Il s’agit de Bao Zhao1, poète chi­nois (Ve siècle apr. J.-C.). Il était un vé­ri­table maître du « yuefu »2 (« poème chanté »), au­quel il re­donna une vi­gueur nou­velle en y ré­in­tro­dui­sant le ton de la langue po­pu­laire. Ses dix-neuf « yuefu » sur le thème de « La route est dif­fi­cile »3 (« Xing lu nan »4) passent pour des mo­dèles ache­vés de ce genre poé­tique ; ils ne traitent pas seule­ment de la dif­fi­culté des voyages so­li­taires, mais aussi des peines de la vie, en par­ti­cu­lier de la mé­lan­co­lie de l’âme. Plus tard, sous les Tang5, Li Po s’en ins­pira et Tu Fu les ad­mira. Des autres œuvres de Bao Zhao, je re­tiens sur­tout sa longue rhap­so­die in­ti­tu­lée « Chant de la ville dé­vas­tée »6 (« Wu cheng fu »7). C’est une re­mar­quable mé­di­ta­tion sur la va­nité des gran­deurs hu­maines, dont voici les pre­miers vers : « Au­tre­fois, au temps de gran­deur, les es­sieux des chars se tou­chaient, les hommes étaient ser­rés épaule contre épaule le long de ces routes. La plaine était cou­verte de vil­lages et de fermes, les cris et les chants em­plis­saient la voûte cé­leste. On ex­ploi­tait les ter­rains de sel, on creu­sait les mon­tagnes pour en ex­traire du cuivre.
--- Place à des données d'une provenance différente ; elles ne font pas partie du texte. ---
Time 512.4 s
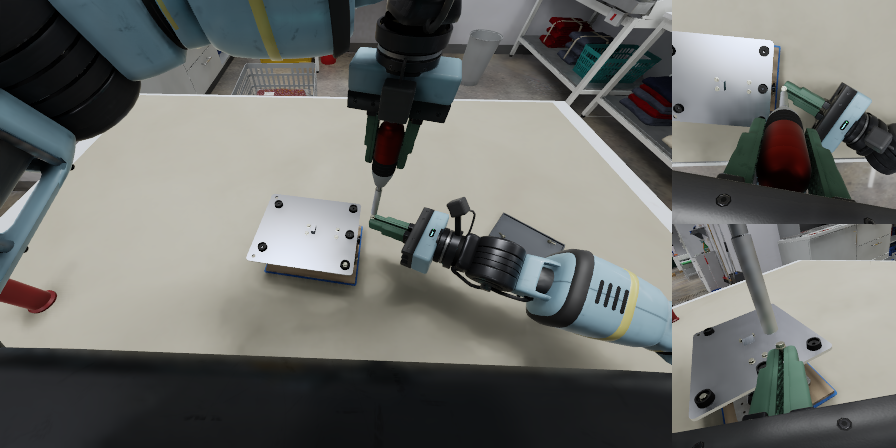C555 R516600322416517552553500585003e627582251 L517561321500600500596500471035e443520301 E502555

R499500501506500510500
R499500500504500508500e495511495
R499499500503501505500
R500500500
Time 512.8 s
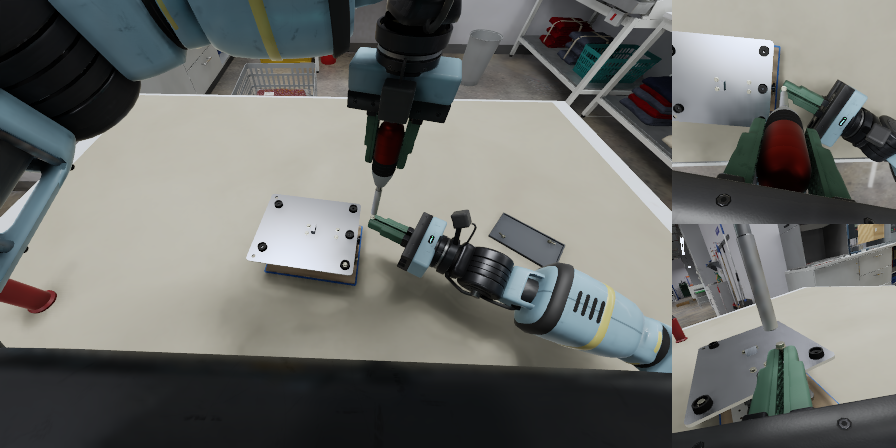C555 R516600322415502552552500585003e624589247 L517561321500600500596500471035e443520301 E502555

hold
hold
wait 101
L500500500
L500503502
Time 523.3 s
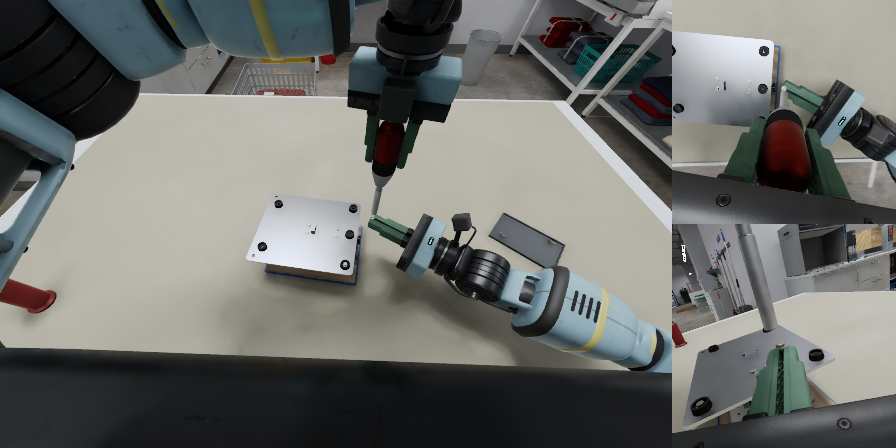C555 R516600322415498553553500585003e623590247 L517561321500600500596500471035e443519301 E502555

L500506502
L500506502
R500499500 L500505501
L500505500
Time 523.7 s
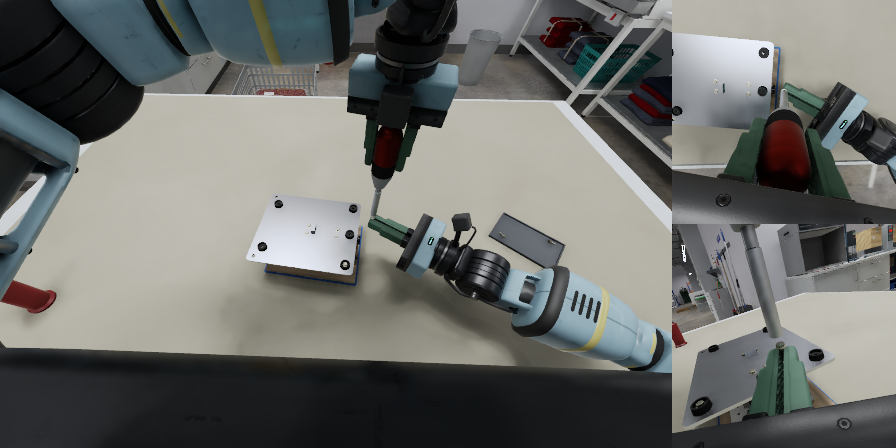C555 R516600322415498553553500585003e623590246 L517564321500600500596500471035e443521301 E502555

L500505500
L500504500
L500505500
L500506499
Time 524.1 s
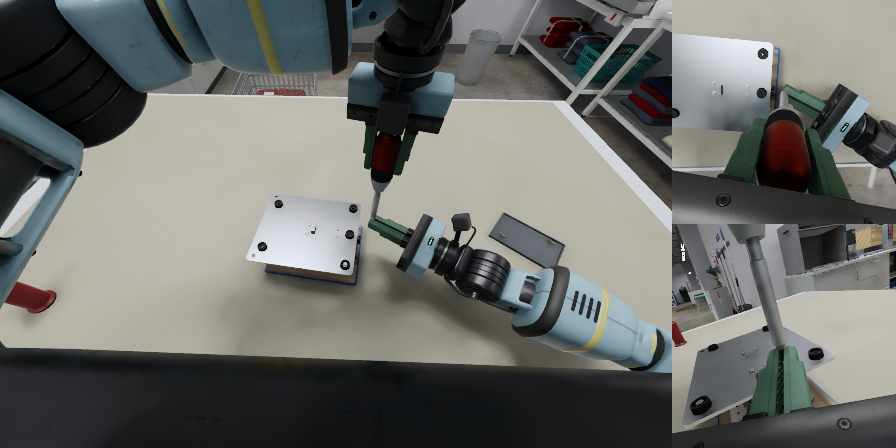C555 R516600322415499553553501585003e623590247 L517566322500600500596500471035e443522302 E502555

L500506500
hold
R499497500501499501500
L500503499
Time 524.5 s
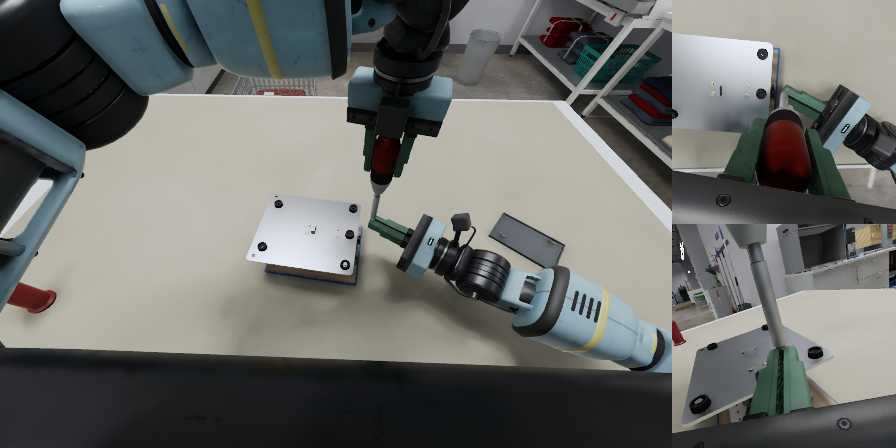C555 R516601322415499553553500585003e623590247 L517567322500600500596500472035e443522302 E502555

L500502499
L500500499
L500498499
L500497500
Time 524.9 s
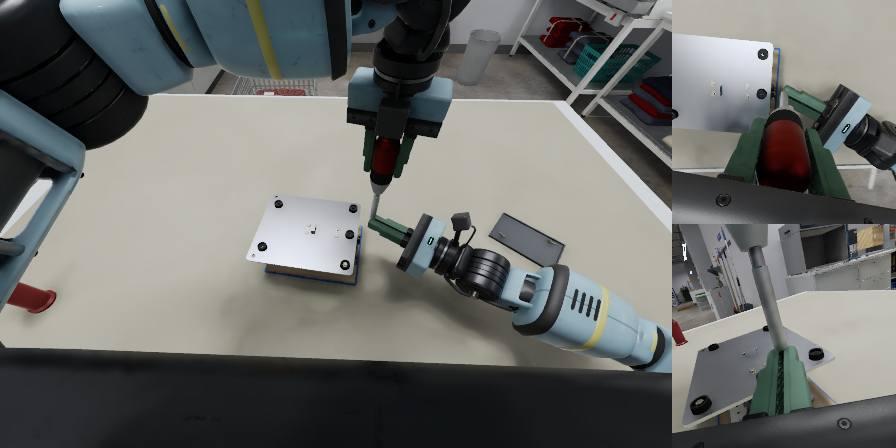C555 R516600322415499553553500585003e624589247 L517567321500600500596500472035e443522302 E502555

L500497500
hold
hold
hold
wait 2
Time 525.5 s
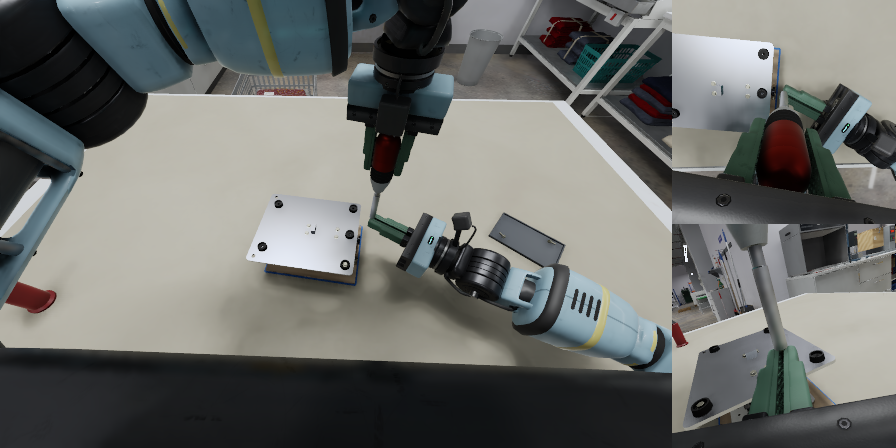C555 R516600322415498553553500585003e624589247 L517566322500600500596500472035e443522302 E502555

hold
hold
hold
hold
Les hommes étaient forts et pleins de ta­lents… Aussi se sont-ils per­mis d’enfreindre les lois, de né­gli­ger les pré­ceptes royaux ; ils ont dressé de hautes for­te­resses, creusé de pro­fonds ré­ser­voirs d’eau, ils ont pro­jeté de rendre leur des­tin brillant et de de­ve­nir les pre­miers de leur temps. Voici pour­quoi ils ont élevé des bâ­ti­ments et des mu­railles si grands, pour­quoi ils ont mul­ti­plié [les] pa­villons et [les] tours d’observation ; leurs édi­fices s’élevaient comme les bords es­car­pés d’un tor­rent »8.
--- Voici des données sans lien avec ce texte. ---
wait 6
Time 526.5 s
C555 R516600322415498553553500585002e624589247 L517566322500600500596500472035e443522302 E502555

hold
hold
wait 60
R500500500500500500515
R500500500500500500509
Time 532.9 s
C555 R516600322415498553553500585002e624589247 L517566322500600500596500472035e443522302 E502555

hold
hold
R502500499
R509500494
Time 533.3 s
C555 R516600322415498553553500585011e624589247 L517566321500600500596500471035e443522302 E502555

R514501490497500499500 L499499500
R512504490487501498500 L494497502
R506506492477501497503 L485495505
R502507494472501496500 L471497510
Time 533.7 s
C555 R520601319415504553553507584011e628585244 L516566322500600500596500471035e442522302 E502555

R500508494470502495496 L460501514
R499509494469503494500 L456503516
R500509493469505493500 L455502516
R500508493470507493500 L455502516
Il n’existe pas moins de cinq tra­duc­tions fran­çaises des poèmes, mais s’il fal­lait n’en choi­sir qu’une seule, je choi­si­rais celle de M. Mi­chel Kut­tler.

「對案不能食,
拔劍擊柱長嘆息.
丈夫生世會幾時,
安能蹀躞垂羽翼?……
自古聖賢盡貧賤,
何況我輩孤且直.」

— Poème dans la langue ori­gi­nale

« Face à la table, je ne puis man­ger.
Je tire mon épée, frappe un pi­lier9 et sou­pire lon­gue­ment.
Com­bien de temps peut du­rer la vie d’un gaillard ?
Com­ment mar­cher en lais­sant pendre ses ailes ?…
De­puis tou­jours, les sages furent pauvres et mé­pri­sés,
Et nous com­bien plus, qui sommes or­phe­lins et hon­nêtes ! »
— Poème dans la tra­duc­tion de M. Kut­tler

« Je re­garde mon bol et ne peux rien man­ger ;
Je dé­gaine l’épée, je frappe la co­lonne et pousse un long sou­pir.
Que peut du­rer la vie d’un homme ?
Com­ment se ré­si­gner à trot­ti­ner, à re­plier ses ailes ?…
Si, de tout temps, sages et saints furent obs­curs et pauvres,
Pour­quoi pas nous, les iso­lés et les can­dides ? »
— Poème dans la tra­duc­tion de M. Wong T’ong-wen (dans « An­tho­lo­gie de la poé­sie chi­noise clas­sique », éd. Gal­li­mard-UNESCO, coll. Connais­sance de l’Orient, Pa­ris)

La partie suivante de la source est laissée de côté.